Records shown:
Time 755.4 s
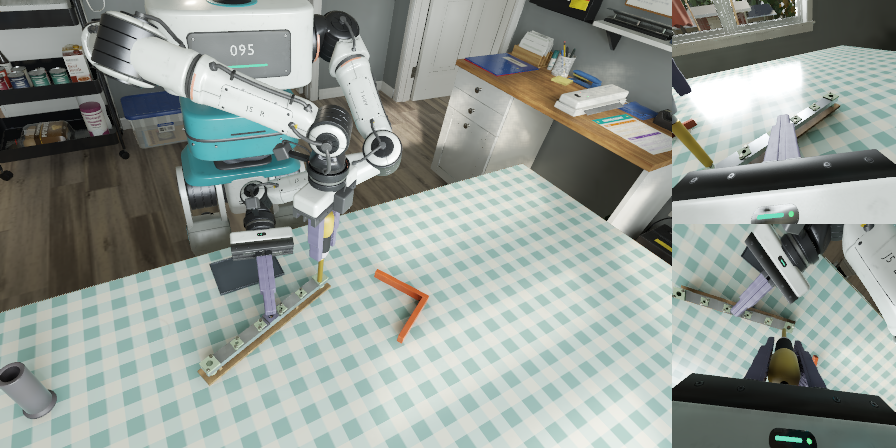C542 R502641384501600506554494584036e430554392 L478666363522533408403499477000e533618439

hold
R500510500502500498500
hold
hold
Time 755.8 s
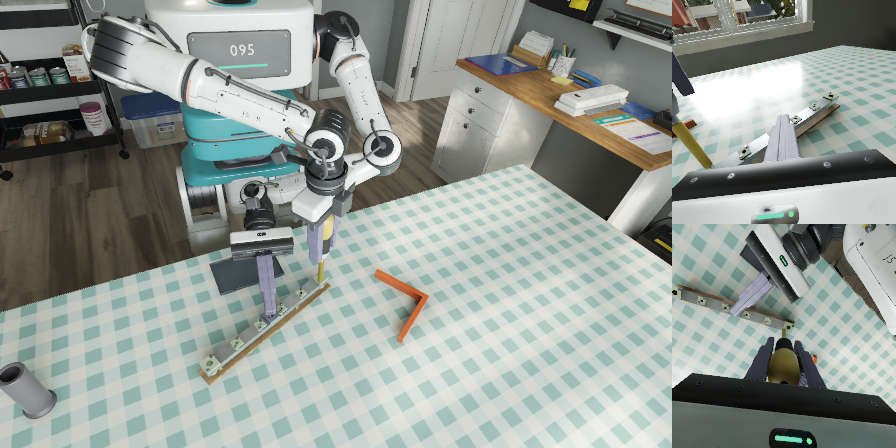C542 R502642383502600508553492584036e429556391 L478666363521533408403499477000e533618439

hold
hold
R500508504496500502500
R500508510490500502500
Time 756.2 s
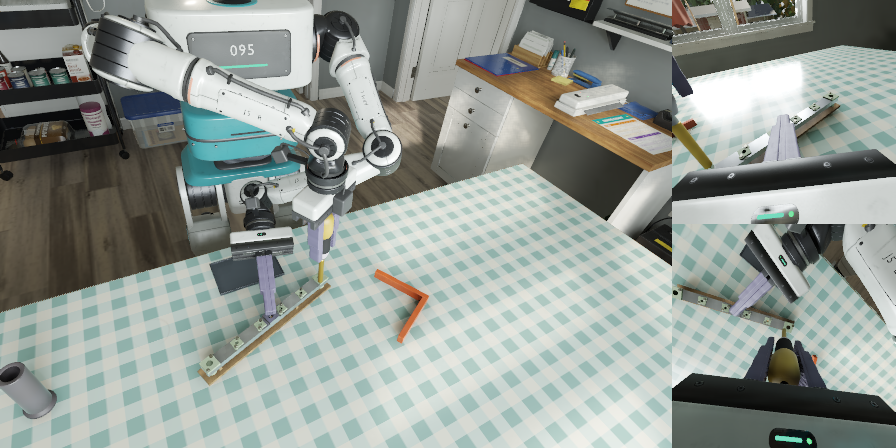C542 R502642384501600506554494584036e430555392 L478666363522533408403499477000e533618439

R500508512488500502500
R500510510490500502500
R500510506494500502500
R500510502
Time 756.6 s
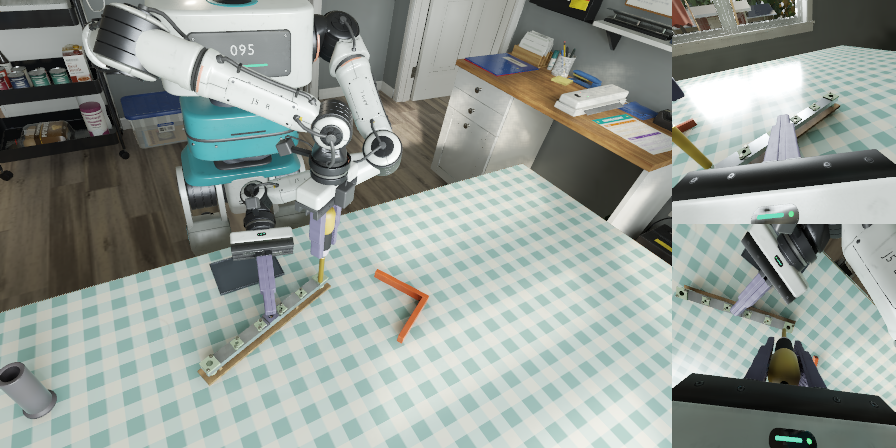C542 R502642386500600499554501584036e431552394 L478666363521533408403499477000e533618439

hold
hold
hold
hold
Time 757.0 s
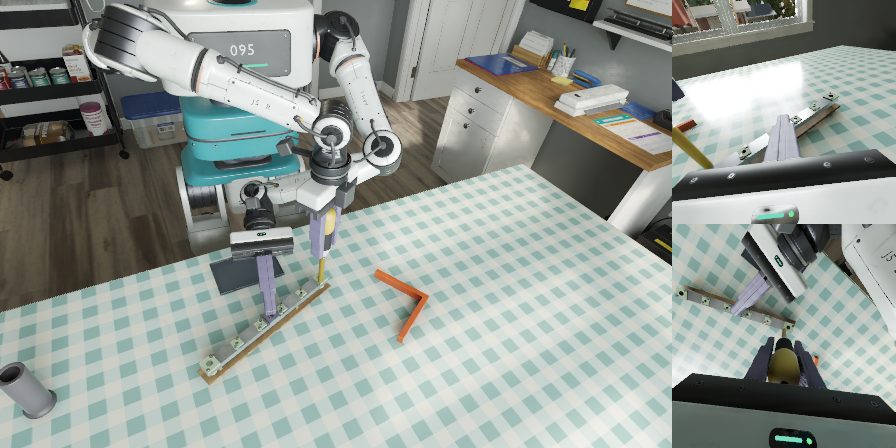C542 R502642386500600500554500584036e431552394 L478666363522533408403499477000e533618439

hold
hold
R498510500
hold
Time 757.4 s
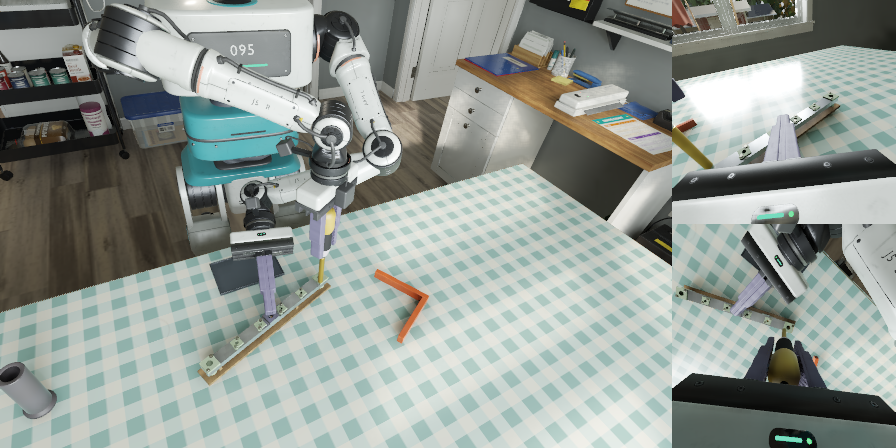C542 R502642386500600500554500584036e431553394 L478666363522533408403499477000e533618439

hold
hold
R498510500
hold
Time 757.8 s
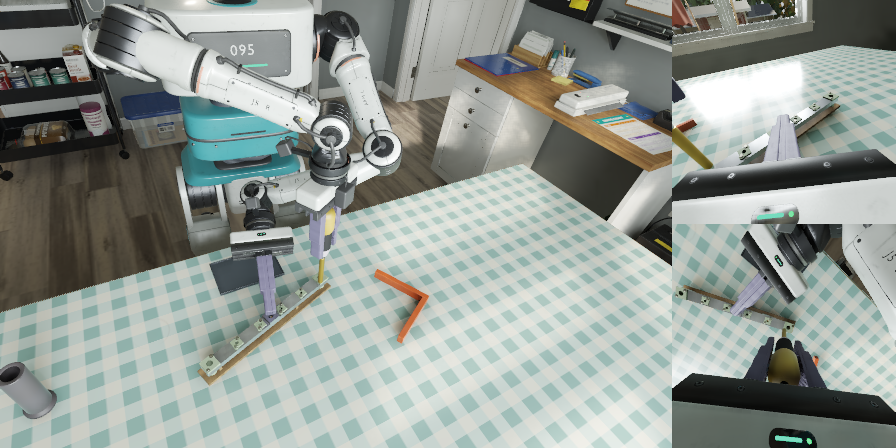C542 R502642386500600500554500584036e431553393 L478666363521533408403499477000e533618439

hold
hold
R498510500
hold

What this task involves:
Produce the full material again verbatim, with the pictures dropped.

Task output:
Time 755.4 s
C542 R502641384501600506554494584036e430554392 L478666363522533408403499477000e533618439

hold
R500510500502500498500
hold
hold
Time 755.8 s
C542 R502642383502600508553492584036e429556391 L478666363521533408403499477000e533618439

hold
hold
R500508504496500502500
R500508510490500502500
Time 756.2 s
C542 R502642384501600506554494584036e430555392 L478666363522533408403499477000e533618439

R500508512488500502500
R500510510490500502500
R500510506494500502500
R500510502
Time 756.6 s
C542 R502642386500600499554501584036e431552394 L478666363521533408403499477000e533618439

hold
hold
hold
hold
Time 757.0 s
C542 R502642386500600500554500584036e431552394 L478666363522533408403499477000e533618439

hold
hold
R498510500
hold
Time 757.4 s
C542 R502642386500600500554500584036e431553394 L478666363522533408403499477000e533618439

hold
hold
R498510500
hold
Time 757.8 s
C542 R502642386500600500554500584036e431553393 L478666363521533408403499477000e533618439

hold
hold
R498510500
hold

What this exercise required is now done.